抗戰時期,中日兩國的軍力差距很大,這主要指的是陸軍,如果說到海、空力量,則更加不可同日而語。
自中日甲午海戰後,中國海軍就沒有恢複元氣。兩國海軍在抗戰中表現出來的差距令人悲歎!“八一三”淞滬戰役開戰前,為阻止日本艦隊衝進長江,蔣介石命令海軍部長陳紹寬執行封江任務。陳紹寬抽調了8艘艦齡較大的艦艇,與20艘從各輪船公司緊急征用的商輪,
下沉堵塞江陰水道;隨後在長江航道又相繼沉塞4艘軍艦和10多艘被征用的民船……
淞滬抗戰開始後,8月16日晚,中國海軍魚雷艇偽裝成民船,從江陰潛駛黃浦江,高速穿過停泊中的日軍驅逐艦和英、法、意等國軍艦,到達南京路外灘攻擊位置,突然向日本第三艦隊司令艦長穀川清中將的旗艦“出雲號”發射魚雷,命中目標,“出雲號”遭到重創。
對中國軍隊來說,抗日戰爭爆發時,上海最吸引人的目標,莫過於日本海軍中國派遣艦隊旗艦“出雲”號了。作為在華日本海軍的旗艦,出雲艦既是日軍的海陸通信中心,也是一個極為醒目的象征。
中日開戰以後,這艘萬噸巨艦靠泊於日本領事館門外碼頭,不斷用其203毫米主炮和152毫米副炮轟擊中國軍隊陣地,為其陸軍提供火力支援。出雲艦的203毫米主炮威力更大。因此,出雲艦的火力支援,對在上海據壘死守的中國陸軍來說,威脅極大。
19日,中日在上海的戰鬥爆發以後,中國海陸空三軍曾輪番上陣,迭次對出雲艦展開攻擊,並多次將其擊傷。但由於該艦防衛嚴謹,結構堅固(水線裝甲達125毫米,最厚處175毫米),所以直到淞滬會戰結束中國軍隊撤離上海,仍未能將其擊沉。這是很多中國老軍人為之扼腕的一件事情。

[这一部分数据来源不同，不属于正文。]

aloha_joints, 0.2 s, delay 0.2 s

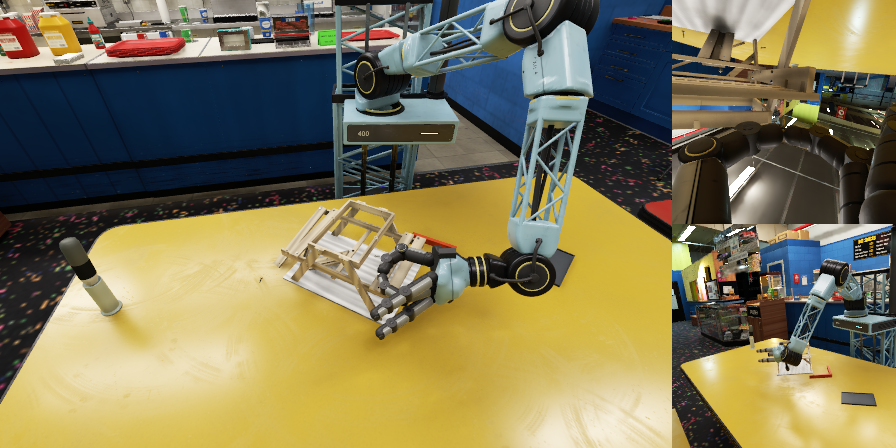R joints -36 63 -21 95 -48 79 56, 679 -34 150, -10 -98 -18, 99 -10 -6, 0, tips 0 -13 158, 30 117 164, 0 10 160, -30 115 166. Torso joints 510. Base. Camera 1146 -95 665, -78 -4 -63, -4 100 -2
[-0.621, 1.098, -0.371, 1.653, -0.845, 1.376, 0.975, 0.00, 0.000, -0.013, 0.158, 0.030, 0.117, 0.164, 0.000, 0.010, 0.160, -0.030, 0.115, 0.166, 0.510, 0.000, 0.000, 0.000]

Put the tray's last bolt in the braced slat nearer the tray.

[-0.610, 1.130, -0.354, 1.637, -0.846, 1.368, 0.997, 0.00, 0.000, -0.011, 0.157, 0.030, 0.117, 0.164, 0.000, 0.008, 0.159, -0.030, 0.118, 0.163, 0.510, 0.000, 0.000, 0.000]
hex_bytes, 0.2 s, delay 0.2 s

根據中國方麵記載,在淞滬戰役中,中國海軍曾經派遣潛水員,試圖用水雷對出雲艦進行攻擊。這也是中國海軍潛水員在海軍曆史上有記載的第一次實戰。
一群海軍特工隊員越過多道警戒,推著水雷進入了港區。他們進攻的矛頭直指“出雲”號。“出雲”號巡洋艦是日本海軍淞滬指揮中心,排水量為9180噸。隻要炸沉它,就能使侵華海軍艦隊群龍無首。夜色中,“出雲”號近在跟前,但要炸毀它可是難上加難。“出雲”號四周圍了一圈鐵駁船,且駁船與駁船之間的空隙布設了防雷網。要炸沉“出雲”號,隻有讓水雷貼近。一個特工隊員拿出早已備好的鐵鉗,準備剪破防雷網後鑽進去。但不小心弄出點聲響,一下子就被敵艇上的哨兵發覺了。頓時,探照燈隨聲而至。密集的子彈如暴風雨傾斜而下。敵汽艇也聞聲圍了過來。在迫不得已的情況下,特工隊員引爆了水雷,遺憾的是這次行動雖然炸沉4艘駁船和1艘貨輪,“出雲”號隻受了輕傷。

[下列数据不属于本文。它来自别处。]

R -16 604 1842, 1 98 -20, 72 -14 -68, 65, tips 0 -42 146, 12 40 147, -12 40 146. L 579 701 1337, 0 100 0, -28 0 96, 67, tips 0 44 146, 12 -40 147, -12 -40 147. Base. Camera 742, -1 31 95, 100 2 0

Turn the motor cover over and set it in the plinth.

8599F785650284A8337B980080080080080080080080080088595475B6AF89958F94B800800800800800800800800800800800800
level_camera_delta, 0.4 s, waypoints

這次襲擊,在中國海軍的其他文獻中也有記錄。根據中方史料,海軍之所以進行這次攻擊,是因為預先獲得情報,得知在華日本海陸軍和外交首腦將在“出雲”號上召開軍事會議,日酋鬆井石根和一批軍政高官當晚可能住在“出雲”號上。中國海軍試圖借此發動一次“斬首行動”。
盡管中方不同文獻都提到這次行動,日方史料中卻一直找不到這次襲擊的影子。日本海軍檔案中記錄,中國海軍確曾在8月16日以魚雷快艇襲擊出雲艦,由於日艦的防衛炮火炙烈,加上岸邊燈光眩目難以瞄準,僅擊毀出雲艦所在的英美煙草公司碼頭和岸壁一部。日本曆史學家的曆史回憶文章,提到此次戰鬥和中國飛行員梁鴻雲炸沉一艘日本驅逐艦的戰例,但也強調在日本海軍的官方記錄中,找不到這兩次戰鬥的記載.
那麽,中國海軍是不是真的出動過“水鬼”襲擊“出雲”號呢?
從中方的文獻來看,的確有一些令人覺得可疑之處。
根據中方記錄,實施這次攻擊的是海軍兩名布雷兵,分別叫做王宜升(生)、陳蘭藩,他們兩人攜帶三枚水雷對出雲艦進行了攻擊。《中國水雷發展簡史》記載王、陳二人攜帶的,是海軍上海新艦監造室製造的海丙式電發水雷。
可是,這種水雷自重達300磅,兩名水兵拖帶三枚這樣的水雷進行攻擊,幾乎是不可能的事情。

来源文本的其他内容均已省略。